Top 10 Challenges in Chocolate Manufacturing  

Achieving the perfect chocolate experience is not an easy task.  Each step of the process, from seed to bar, must be taken care of to achieve that luscious bite.  

  1. Finding the right melting point for chocolate couvertures   
  2. Fat Bloom due to inadequate tempering. 
  3. Fat Bloom due to incompatibility.   
  4. Sugar Bloom.  
  5. Too high or low viscosity for certain applications.  
  6. Traceability and consistency of ingredients.  
  7. Temperature control.  
  8. Difficulties in determining shelf life.  
  9. Cross-contamination of allergens during chocolate manufacture. 
  10. Regulatory or compliance challenges in chocolate manufacturing. 
  11. Bonus: Finding an ideal packaging. 

While variety selection, fermentation, and drying are all key steps in this process, in this blog, we will focus on the common challenges confectionery & snack manufacturers face when using chocolate to make their products.  

1. Finding the right melting point for chocolate couvertures 

Melting chocolate at the right temperature is key in chocolate manufacturing. A common mistake is melting over 55°C (131°F). Particularly for milk and White chocolates, this may cause the viscosity to rise to a point where it will be difficult to use in fluid applications.  

Viscosity will also affect the production process as the chocolate may prove difficult to move through the plant’s equipment.  

The Best solution for this common challenge in chocolate manufacturing is checking equipment in advance to guarantee that temperatures are set at the ideal level for each type of chocolate.  

We recommend melting between 45° and 50° C (113°F-122°F) for milk chocolates, between 40-45° C (104°F-113°F) for white chocolates, and between 50 to 55° C (122°F-131°F) for dark and oat m!lk chocolates.   

A popular correction for high viscosity due to melting at high temperatures is to add cocoa butter. It is also important to note that adding fats different from cocoa butter will increase the risk of fat bloom and require declaring the additional ingredient on the pack. Nevertheless, it is worth noting that there is no possible fix if the chocolate burns due to high temperatures during melting.  

2. Fat Bloom due to inadequate couverture tempering 

Getting chocolate tempering right is quite an art form.  

Particularly, achieving the ideal crystallization curve for each type of chocolate couverture is key. A common challenge in this process relates to cooling temperature. When the chocolate temperature is not lowered enough in the crystallization phase, unwanted results such as fat bloom may appear. In this case, obtaining a soft chocolate that will melt easily is common. 

Usually, this is accompanied by a lack of luster or dullness and not enough snap.  

Besides temperature, another common cause for these tempering-related challenges when tempering mechanically has to do with speed. When the tempering process is done too fast, similar unwanted visual and sensory results as described above may appear.  

The solution to both cases is likely the same: melt and temper again. Fat bloom can also happen for other reasons. 
 

3. Fat Bloom due to incompatibility 

When using fillings or inclusions that contain fats different from cocoa butter, it is common to obtain fat bloom due to incompatibility.

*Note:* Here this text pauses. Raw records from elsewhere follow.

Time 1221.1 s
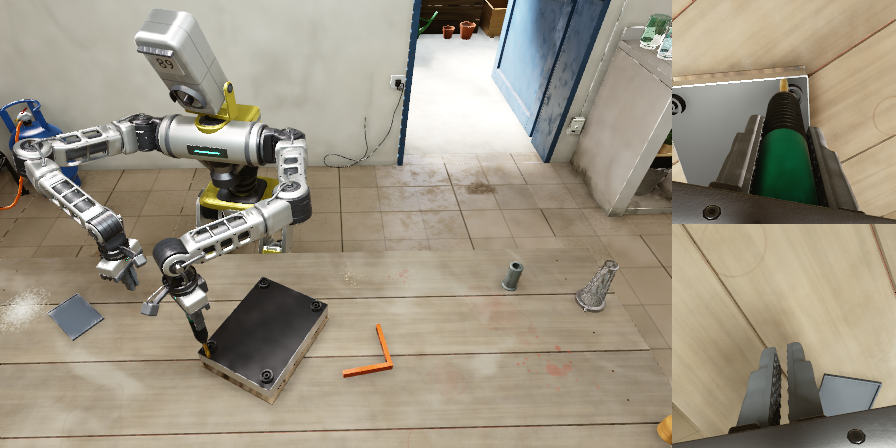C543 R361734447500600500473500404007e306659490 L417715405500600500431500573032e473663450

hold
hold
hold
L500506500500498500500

Fat bloom can be evidenced by the appearance of greyish or white streaks on the chocolate’s surface. To solve this issue, ensuring that the fats in the inclusions or fillings are compatible with cocoa butter is important.  

4. What is Sugar Bloom in Chocolate?  

Different mishaps in the chocolate-making process can cause this unwanted effect, all of them related to too much humidity in the chocolate. Sugar bloom is evidenced by a white dusty covering in the chocolate caused by the crystallization of sugar when exposed to condensation due to long solidification periods or too low crystallization temperatures.  

This may also happen if molds are not dry or if there is too much humidity in storing. As an overall rule, avoiding contact between the chocolate and water is key to preventing sugar bloom.   

5. Too high or low viscosity for confectionery applications  

Viscosity or fluidity in chocolate will determine the ease of handling the chocolate in certain applications as well as the thickness of the shell obtained. This is particularly important for enrobing and molding hollow figures. For example, for use in a chocolate fountain or for dipping, you would need a high-fluidity chocolate, with a viscosity of around 1000cp at the desired processing temperature.  

For chocolate bars, higher viscosity is preferable.  A chocolate’s viscosity is mainly determined by the percentage of cocoa butter in the formulation.  

>>Get to know more about chocolate fluidity in coating applications.<< 

However, it is not always possible to have a specific chocolate for each application, or sometimes, when blending, viscosity might be off. Correcting this with additional cocoa butter or emulsifier for higher fluidity is possible. 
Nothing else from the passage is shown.